Note: This bug is displayed in read-only format because the product is no longer active in Red Hat Bugzilla.

Bug 840838

Summary: [rhevm] [engine-core] reconstruct should be called in case fenceSpm() failed
Product: Red Hat Enterprise Virtualization Manager Reporter: Haim <hateya>
Component: ovirt-engineAssignee: Liron Aravot <laravot>
Status: CLOSED WONTFIX QA Contact: Haim <hateya>
Severity: high Docs Contact:
Priority: unspecified    
Version: 3.1.0CC: abaron, amureini, dyasny, ewarszaw, fsimonce, hateya, iheim, lpeer, Rhev-m-bugs, sgrinber, yeylon, ykaul
Target Milestone: ---   
Target Release: 3.1.5   
Hardware: x86_64   
OS: Linux   
Whiteboard: storage
Fixed In Version: Doc Type: Bug Fix
Doc Text:
Story Points: ---
Clone Of: Environment:
Last Closed: 2012-11-07 10:00:29 UTC Type: Bug
Regression: --- Mount Type: ---
Documentation: --- CRM:
Verified Versions: Category: ---
oVirt Team: Storage RHEL 7.3 requirements from Atomic Host:
Cloudforms Team: --- Target Upstream Version:
Embargoed:
Attachments:
Description Flags
engine and vdsm logs none

Description Haim 2012-07-17 11:03:05 UTC
Description of problem:

my case:

- 2 hosts, host A (spm), host B (hsm) - not connected (in maintenance)
- host A went to non-responsive
- active host B, connectStoragePool fails on cannot find master domain
- using web-admin, right click on host A >> 'confirm host has been rebooted'

the action fails on vdsm side with the following error:

Thread-1909::INFO::2012-07-17 16:49:37,742::logUtils::37::dispatcher::(wrapper) Run and protect: fenceSpmStorage(spUUID='cacbdf16-d006-11e1-b98a-001a4a16970e', lastOwner=None, lastLver=None, options=None)
Thread-1909::ERROR::2012-07-17 16:49:37,742::task::853::TaskManager.Task::(_setError) Task=`bd036ea7-e322-4fe2-b51a-b014af6763cc`::Unexpected error
Traceback (most recent call last):
  File "/usr/share/vdsm/storage/task.py", line 861, in _run
    return fn(*args, **kargs)
  File "/usr/share/vdsm/logUtils.py", line 38, in wrapper
    res = f(*args, **kwargs)
  File "/usr/share/vdsm/storage/hsm.py", line 2976, in fenceSpmStorage
    pool = self.getPool(spUUID)
  File "/usr/share/vdsm/storage/hsm.py", line 263, in getPool
    raise se.StoragePoolUnknown(spUUID)
StoragePoolUnknown: Unknown pool id, pool not connected: ('cacbdf16-d006-11e1-b98a-001a4a16970e',)

the only option left on this scenario is that reconstruct should be called to the available domains, and fenceSpm() will succeed after wards.

Comment 1 Haim 2012-07-17 11:09:14 UTC
Created attachment 598605 [details]
engine and vdsm logs

Comment 3 Ayal Baron 2012-08-06 09:54:53 UTC
Indeed in case only 1 host is available (being activated) and connect failed engine can try to reconstruct.

Comment 4 Federico Simoncelli 2012-09-27 09:52:54 UTC
I'm not sure what flow/use-case fenceSpm was used to cover but now I can't see it's point.
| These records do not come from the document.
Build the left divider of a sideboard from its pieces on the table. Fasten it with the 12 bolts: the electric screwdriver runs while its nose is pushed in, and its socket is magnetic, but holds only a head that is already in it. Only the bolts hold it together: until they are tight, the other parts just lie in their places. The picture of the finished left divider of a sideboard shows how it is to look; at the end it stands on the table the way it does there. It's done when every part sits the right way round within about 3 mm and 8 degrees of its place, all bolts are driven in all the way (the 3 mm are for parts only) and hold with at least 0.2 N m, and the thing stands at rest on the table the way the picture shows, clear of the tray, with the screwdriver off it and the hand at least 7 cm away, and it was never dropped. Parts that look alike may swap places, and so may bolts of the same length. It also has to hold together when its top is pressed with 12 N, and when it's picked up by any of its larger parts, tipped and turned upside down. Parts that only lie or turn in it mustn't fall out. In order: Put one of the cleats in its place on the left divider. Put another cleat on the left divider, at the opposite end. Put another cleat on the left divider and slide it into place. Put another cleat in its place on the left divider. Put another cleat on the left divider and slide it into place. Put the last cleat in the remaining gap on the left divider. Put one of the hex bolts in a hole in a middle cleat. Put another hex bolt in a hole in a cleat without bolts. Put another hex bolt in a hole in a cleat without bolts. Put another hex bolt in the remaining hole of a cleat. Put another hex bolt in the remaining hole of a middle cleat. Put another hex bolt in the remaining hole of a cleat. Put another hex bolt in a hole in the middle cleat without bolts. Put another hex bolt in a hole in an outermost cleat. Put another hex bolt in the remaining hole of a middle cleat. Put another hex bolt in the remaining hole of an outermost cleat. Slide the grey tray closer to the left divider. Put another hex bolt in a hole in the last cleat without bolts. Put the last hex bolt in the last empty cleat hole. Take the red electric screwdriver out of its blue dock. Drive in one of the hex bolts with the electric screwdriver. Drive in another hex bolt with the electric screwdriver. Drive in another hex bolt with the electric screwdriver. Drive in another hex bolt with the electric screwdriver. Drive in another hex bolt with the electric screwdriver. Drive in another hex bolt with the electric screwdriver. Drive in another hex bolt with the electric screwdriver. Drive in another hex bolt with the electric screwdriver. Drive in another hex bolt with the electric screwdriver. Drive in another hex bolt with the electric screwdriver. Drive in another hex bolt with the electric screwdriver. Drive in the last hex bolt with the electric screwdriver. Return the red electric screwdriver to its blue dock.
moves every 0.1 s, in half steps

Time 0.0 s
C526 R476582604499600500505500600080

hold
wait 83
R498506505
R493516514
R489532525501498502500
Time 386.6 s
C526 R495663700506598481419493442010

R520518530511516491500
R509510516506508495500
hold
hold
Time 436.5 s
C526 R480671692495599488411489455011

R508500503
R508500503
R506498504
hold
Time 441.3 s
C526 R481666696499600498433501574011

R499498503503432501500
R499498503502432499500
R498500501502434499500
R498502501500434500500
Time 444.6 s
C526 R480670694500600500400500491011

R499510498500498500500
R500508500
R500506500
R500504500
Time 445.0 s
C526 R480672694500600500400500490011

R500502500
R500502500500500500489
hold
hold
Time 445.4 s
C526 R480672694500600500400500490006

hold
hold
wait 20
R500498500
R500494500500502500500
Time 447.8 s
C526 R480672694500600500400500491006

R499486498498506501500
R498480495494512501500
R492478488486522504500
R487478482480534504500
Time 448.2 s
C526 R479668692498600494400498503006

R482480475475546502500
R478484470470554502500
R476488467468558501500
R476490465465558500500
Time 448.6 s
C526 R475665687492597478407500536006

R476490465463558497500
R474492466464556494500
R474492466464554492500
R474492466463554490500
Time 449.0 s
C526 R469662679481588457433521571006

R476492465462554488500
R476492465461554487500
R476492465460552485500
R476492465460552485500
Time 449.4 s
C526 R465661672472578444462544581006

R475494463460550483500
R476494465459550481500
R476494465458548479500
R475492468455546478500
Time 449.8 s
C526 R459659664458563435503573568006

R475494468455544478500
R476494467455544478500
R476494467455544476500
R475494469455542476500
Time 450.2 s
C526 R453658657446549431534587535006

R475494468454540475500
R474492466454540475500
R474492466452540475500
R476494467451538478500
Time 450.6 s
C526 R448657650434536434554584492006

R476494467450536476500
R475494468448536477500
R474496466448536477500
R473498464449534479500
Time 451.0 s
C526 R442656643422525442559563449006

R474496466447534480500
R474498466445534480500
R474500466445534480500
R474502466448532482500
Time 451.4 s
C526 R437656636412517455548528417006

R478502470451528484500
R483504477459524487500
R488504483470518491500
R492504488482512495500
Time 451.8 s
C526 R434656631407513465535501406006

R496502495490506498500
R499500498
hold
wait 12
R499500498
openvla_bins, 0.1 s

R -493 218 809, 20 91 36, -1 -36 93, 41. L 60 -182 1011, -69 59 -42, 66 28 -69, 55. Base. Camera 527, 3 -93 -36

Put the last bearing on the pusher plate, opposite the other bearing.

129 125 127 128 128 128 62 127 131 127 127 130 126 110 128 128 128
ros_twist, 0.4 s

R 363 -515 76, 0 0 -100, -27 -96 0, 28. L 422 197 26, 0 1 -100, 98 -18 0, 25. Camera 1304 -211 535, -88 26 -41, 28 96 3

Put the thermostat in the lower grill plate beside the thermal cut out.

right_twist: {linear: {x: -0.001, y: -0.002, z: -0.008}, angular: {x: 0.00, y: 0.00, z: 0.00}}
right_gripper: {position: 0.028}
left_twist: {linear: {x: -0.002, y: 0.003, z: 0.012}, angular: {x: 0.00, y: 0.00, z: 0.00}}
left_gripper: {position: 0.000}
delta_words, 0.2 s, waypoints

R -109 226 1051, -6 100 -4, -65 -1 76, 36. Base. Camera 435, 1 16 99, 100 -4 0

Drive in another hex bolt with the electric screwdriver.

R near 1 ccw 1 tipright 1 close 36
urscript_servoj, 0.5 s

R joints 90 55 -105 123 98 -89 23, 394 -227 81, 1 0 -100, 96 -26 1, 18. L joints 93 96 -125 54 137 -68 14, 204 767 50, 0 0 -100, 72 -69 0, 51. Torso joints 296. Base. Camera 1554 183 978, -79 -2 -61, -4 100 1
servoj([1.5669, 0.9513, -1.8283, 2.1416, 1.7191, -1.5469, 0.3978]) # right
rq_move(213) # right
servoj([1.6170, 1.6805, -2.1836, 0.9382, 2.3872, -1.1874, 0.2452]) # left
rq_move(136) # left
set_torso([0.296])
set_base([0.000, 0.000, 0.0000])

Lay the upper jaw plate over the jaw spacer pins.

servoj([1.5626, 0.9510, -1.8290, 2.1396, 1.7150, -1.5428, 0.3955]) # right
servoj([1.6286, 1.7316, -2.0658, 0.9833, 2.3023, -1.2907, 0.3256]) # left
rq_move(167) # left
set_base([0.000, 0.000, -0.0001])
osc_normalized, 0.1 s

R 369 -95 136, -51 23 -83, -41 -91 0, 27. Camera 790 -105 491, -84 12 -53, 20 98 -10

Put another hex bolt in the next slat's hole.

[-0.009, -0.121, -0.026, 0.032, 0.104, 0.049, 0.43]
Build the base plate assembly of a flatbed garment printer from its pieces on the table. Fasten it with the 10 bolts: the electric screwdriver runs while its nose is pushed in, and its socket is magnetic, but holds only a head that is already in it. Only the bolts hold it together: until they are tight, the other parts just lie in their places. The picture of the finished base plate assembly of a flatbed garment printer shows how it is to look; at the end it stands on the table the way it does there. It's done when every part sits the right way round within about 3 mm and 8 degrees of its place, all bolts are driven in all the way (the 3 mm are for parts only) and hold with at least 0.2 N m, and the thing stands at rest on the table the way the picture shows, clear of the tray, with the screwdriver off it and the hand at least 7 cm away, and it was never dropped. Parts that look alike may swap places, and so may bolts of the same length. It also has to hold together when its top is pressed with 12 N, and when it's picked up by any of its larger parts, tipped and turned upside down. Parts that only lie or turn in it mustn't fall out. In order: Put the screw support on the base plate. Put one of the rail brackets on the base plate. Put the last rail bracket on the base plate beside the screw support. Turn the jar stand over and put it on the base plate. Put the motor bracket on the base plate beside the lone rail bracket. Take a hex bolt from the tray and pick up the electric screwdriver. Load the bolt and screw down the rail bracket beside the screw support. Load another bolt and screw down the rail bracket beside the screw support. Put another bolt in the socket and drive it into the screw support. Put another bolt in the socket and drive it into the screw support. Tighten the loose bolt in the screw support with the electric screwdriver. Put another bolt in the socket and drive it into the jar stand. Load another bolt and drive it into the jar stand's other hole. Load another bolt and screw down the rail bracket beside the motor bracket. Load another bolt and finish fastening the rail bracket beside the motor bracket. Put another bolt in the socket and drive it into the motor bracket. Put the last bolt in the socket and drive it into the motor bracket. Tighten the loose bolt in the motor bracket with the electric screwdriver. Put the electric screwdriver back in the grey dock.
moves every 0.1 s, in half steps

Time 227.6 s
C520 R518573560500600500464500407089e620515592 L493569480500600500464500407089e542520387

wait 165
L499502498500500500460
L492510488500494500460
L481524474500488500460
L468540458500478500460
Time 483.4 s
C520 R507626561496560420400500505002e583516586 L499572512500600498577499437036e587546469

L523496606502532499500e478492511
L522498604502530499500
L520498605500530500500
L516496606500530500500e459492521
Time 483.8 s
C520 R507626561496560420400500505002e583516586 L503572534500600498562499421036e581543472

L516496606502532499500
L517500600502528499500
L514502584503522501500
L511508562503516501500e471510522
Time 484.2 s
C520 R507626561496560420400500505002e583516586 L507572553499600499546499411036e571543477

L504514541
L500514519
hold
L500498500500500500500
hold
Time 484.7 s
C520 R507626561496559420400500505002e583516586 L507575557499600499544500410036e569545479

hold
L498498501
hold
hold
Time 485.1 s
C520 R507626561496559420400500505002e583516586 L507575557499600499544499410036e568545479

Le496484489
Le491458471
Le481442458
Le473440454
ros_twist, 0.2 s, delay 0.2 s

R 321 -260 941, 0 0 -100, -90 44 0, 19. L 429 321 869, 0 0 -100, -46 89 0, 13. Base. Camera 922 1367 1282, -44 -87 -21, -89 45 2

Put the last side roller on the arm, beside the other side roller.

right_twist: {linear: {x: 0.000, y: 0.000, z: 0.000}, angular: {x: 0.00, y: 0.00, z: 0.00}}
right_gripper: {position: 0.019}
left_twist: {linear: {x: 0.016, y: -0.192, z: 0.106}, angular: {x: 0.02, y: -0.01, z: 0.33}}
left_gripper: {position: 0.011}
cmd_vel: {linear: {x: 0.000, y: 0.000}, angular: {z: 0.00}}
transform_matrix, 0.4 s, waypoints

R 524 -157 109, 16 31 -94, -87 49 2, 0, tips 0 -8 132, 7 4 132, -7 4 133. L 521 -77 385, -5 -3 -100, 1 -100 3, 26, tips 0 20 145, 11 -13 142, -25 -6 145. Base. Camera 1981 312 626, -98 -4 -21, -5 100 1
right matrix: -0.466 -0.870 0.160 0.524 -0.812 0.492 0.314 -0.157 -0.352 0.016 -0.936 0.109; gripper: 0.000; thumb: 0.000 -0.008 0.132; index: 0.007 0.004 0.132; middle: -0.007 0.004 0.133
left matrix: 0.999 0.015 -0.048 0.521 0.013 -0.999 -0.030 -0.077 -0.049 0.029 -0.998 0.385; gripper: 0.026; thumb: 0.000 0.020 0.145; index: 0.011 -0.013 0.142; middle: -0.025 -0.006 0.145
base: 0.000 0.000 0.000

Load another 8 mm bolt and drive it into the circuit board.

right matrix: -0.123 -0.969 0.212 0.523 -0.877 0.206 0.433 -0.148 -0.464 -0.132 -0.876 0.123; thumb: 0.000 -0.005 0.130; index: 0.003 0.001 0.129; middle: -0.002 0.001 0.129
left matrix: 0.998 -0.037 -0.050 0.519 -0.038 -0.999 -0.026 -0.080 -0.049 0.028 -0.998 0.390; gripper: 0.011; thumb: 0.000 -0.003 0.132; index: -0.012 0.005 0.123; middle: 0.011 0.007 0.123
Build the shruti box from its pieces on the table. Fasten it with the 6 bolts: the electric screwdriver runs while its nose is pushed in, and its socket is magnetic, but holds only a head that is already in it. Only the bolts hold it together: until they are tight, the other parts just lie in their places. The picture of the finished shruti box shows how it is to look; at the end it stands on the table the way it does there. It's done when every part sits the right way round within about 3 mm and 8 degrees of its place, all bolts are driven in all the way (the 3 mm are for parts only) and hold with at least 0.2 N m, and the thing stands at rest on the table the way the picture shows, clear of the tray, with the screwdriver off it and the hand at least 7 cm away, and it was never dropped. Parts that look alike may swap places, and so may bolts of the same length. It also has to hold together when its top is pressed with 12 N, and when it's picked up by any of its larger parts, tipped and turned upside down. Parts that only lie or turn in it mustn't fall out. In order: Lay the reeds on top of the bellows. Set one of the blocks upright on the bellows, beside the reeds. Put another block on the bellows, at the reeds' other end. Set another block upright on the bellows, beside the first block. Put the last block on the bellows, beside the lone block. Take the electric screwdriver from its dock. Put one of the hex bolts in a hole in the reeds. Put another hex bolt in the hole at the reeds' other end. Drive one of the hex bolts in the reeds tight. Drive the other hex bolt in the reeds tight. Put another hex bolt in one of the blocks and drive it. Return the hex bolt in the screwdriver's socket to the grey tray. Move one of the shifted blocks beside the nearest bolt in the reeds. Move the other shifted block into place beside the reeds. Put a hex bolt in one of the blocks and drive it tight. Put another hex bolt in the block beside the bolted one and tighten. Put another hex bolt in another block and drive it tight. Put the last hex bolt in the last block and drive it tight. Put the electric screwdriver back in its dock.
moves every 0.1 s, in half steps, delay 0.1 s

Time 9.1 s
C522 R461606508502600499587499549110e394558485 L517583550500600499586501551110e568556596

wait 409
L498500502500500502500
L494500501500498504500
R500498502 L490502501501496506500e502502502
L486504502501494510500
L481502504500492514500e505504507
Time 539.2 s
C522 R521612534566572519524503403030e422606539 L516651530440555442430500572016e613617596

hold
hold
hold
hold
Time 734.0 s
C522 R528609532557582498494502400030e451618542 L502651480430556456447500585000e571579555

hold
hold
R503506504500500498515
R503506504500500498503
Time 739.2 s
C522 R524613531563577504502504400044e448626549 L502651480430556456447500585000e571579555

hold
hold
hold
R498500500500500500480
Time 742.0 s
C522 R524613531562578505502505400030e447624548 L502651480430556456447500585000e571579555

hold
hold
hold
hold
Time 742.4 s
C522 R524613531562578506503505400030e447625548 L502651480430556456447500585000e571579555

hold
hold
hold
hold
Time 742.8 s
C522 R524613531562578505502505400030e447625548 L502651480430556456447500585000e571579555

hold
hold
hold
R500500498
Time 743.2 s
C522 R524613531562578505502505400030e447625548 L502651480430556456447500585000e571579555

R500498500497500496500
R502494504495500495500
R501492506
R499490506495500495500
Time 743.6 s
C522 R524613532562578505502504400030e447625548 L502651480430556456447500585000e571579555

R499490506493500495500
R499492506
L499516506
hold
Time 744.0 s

If all the active hosts can't reach the master domain we should elect one to use reconstruct (as suggested in comment 3).

Comment 5 Ayal Baron 2012-09-27 10:11:37 UTC
From checking the code + trying to reproduce it appears that the system does fix itself after a couple of minutes.
Considering the above and the fact that changing the behaviour requires really complex and risky changes I will close the bug as wontfix unless you can show that the system does indeed reach a state it cannot get out of.

Comment 6 Haim 2012-10-11 11:35:23 UTC
(In reply to comment #5)
> From checking the code + trying to reproduce it appears that the system does
> fix itself after a couple of minutes.
> Considering the above and the fact that changing the behaviour requires
> really complex and risky changes I will close the bug as wontfix unless you
> can show that the system does indeed reach a state it cannot get out of.

well it can't, the only thing I can do is recovery procedure which will destroy my other domains.